On the other hand, I wonder if going forward, as we accumulate more and more data sets, if we will end up with more references that are have varying degrees of completeness. Maybe variants that have been detected but don't reach some level of significance that allows us to draw meaningful conclusions? Others that that have been identified but which haven't run through the pipeline yet? I'm just making up these corner cases, but I'm wondering if there will be cases where we have a little information about a variant but not enough for a full presentation.
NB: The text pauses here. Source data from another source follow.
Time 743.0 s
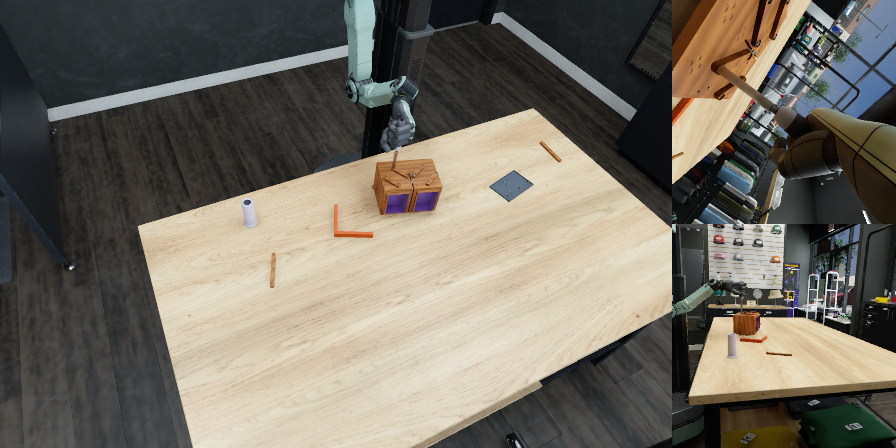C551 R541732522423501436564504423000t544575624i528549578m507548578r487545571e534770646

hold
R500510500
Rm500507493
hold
And in those cases would we be able to show what we've got, or is it better to only present variants if we can tell their story in full detail?

In any case it's true that I don't have enough understanding of the pipeline to propose any sort of a coherent strategy. I only know that it bugs me when I see a variant in a paper and I type it in to the portal and get back nothing, but you can tell me how the portal should properly be responding and I will make sure it's implemented.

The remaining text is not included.